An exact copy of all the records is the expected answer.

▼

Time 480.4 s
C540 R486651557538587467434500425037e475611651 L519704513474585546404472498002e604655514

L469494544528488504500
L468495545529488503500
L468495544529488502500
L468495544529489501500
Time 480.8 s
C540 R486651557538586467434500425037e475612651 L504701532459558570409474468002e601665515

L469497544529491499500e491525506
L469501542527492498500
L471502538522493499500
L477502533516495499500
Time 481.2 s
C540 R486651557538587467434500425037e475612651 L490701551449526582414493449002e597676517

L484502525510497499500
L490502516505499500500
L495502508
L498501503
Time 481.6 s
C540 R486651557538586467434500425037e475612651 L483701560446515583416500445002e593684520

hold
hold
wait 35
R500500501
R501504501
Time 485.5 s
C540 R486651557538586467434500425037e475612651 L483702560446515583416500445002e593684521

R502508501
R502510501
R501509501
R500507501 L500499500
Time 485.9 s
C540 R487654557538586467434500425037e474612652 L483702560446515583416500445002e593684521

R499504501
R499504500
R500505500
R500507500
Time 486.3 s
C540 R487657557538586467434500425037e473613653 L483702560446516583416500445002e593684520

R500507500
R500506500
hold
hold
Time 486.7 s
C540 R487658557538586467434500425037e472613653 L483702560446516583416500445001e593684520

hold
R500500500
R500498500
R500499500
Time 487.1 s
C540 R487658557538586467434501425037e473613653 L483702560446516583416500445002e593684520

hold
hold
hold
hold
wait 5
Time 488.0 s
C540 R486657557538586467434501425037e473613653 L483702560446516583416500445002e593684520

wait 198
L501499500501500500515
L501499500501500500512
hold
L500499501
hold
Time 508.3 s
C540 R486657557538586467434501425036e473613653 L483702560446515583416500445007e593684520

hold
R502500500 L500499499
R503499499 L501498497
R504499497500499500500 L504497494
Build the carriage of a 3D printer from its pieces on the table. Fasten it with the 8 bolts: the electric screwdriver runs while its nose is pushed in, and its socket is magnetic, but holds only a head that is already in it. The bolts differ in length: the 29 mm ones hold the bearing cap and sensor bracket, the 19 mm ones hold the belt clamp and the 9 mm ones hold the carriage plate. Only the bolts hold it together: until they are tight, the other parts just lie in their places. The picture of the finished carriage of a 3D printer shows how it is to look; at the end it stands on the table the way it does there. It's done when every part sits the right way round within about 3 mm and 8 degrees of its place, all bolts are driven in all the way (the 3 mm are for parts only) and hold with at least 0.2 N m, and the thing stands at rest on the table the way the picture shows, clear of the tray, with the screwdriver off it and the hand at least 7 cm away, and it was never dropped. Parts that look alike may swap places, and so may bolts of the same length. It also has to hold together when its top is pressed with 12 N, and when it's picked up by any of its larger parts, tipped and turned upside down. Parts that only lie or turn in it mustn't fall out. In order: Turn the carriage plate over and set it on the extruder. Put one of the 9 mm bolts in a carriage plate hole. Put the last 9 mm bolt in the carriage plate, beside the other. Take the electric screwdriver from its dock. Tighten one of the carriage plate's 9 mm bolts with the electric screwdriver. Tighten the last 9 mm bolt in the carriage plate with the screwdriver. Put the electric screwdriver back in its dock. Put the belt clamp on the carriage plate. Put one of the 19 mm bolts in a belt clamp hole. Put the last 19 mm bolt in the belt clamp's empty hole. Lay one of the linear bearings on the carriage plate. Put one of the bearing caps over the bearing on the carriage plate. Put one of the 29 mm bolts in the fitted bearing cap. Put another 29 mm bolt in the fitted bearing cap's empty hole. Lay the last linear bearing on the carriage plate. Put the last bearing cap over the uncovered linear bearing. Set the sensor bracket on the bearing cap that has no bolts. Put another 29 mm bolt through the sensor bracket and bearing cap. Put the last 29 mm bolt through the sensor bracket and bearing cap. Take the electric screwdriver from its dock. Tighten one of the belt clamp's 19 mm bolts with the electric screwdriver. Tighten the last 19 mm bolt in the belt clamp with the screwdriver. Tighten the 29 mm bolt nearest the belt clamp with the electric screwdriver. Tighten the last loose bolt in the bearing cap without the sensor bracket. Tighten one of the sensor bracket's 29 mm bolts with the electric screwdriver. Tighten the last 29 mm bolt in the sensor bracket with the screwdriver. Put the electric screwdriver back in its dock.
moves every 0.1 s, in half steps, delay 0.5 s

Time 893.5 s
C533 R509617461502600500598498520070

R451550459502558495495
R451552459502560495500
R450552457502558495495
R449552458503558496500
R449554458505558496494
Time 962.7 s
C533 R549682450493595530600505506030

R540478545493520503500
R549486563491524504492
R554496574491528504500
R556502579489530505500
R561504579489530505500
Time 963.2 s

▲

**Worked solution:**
Time 480.4 s
C540 R486651557538587467434500425037e475611651 L519704513474585546404472498002e604655514

L469494544528488504500
L468495545529488503500
L468495544529488502500
L468495544529489501500
Time 480.8 s
C540 R486651557538586467434500425037e475612651 L504701532459558570409474468002e601665515

L469497544529491499500e491525506
L469501542527492498500
L471502538522493499500
L477502533516495499500
Time 481.2 s
C540 R486651557538587467434500425037e475612651 L490701551449526582414493449002e597676517

L484502525510497499500
L490502516505499500500
L495502508
L498501503
Time 481.6 s
C540 R486651557538586467434500425037e475612651 L483701560446515583416500445002e593684520

hold
hold
wait 35
R500500501
R501504501
Time 485.5 s
C540 R486651557538586467434500425037e475612651 L483702560446515583416500445002e593684521

R502508501
R502510501
R501509501
R500507501 L500499500
Time 485.9 s
C540 R487654557538586467434500425037e474612652 L483702560446515583416500445002e593684521

R499504501
R499504500
R500505500
R500507500
Time 486.3 s
C540 R487657557538586467434500425037e473613653 L483702560446516583416500445002e593684520

R500507500
R500506500
hold
hold
Time 486.7 s
C540 R487658557538586467434500425037e472613653 L483702560446516583416500445001e593684520

hold
R500500500
R500498500
R500499500
Time 487.1 s
C540 R487658557538586467434501425037e473613653 L483702560446516583416500445002e593684520

hold
hold
hold
hold
wait 5
Time 488.0 s
C540 R486657557538586467434501425037e473613653 L483702560446516583416500445002e593684520

wait 198
L501499500501500500515
L501499500501500500512
hold
L500499501
hold
Time 508.3 s
C540 R486657557538586467434501425036e473613653 L483702560446515583416500445007e593684520

hold
R502500500 L500499499
R503499499 L501498497
R504499497500499500500 L504497494
Build the carriage of a 3D printer from its pieces on the table. Fasten it with the 8 bolts: the electric screwdriver runs while its nose is pushed in, and its socket is magnetic, but holds only a head that is already in it. The bolts differ in length: the 29 mm ones hold the bearing cap and sensor bracket, the 19 mm ones hold the belt clamp and the 9 mm ones hold the carriage plate. Only the bolts hold it together: until they are tight, the other parts just lie in their places. The picture of the finished carriage of a 3D printer shows how it is to look; at the end it stands on the table the way it does there. It's done when every part sits the right way round within about 3 mm and 8 degrees of its place, all bolts are driven in all the way (the 3 mm are for parts only) and hold with at least 0.2 N m, and the thing stands at rest on the table the way the picture shows, clear of the tray, with the screwdriver off it and the hand at least 7 cm away, and it was never dropped. Parts that look alike may swap places, and so may bolts of the same length. It also has to hold together when its top is pressed with 12 N, and when it's picked up by any of its larger parts, tipped and turned upside down. Parts that only lie or turn in it mustn't fall out. In order: Turn the carriage plate over and set it on the extruder. Put one of the 9 mm bolts in a carriage plate hole. Put the last 9 mm bolt in the carriage plate, beside the other. Take the electric screwdriver from its dock. Tighten one of the carriage plate's 9 mm bolts with the electric screwdriver. Tighten the last 9 mm bolt in the carriage plate with the screwdriver. Put the electric screwdriver back in its dock. Put the belt clamp on the carriage plate. Put one of the 19 mm bolts in a belt clamp hole. Put the last 19 mm bolt in the belt clamp's empty hole. Lay one of the linear bearings on the carriage plate. Put one of the bearing caps over the bearing on the carriage plate. Put one of the 29 mm bolts in the fitted bearing cap. Put another 29 mm bolt in the fitted bearing cap's empty hole. Lay the last linear bearing on the carriage plate. Put the last bearing cap over the uncovered linear bearing. Set the sensor bracket on the bearing cap that has no bolts. Put another 29 mm bolt through the sensor bracket and bearing cap. Put the last 29 mm bolt through the sensor bracket and bearing cap. Take the electric screwdriver from its dock. Tighten one of the belt clamp's 19 mm bolts with the electric screwdriver. Tighten the last 19 mm bolt in the belt clamp with the screwdriver. Tighten the 29 mm bolt nearest the belt clamp with the electric screwdriver. Tighten the last loose bolt in the bearing cap without the sensor bracket. Tighten one of the sensor bracket's 29 mm bolts with the electric screwdriver. Tighten the last 29 mm bolt in the sensor bracket with the screwdriver. Put the electric screwdriver back in its dock.
moves every 0.1 s, in half steps, delay 0.5 s

Time 893.5 s
C533 R509617461502600500598498520070

R451550459502558495495
R451552459502560495500
R450552457502558495495
R449552458503558496500
R449554458505558496494
Time 962.7 s
C533 R549682450493595530600505506030

R540478545493520503500
R549486563491524504492
R554496574491528504500
R556502579489530505500
R561504579489530505500
Time 963.2 s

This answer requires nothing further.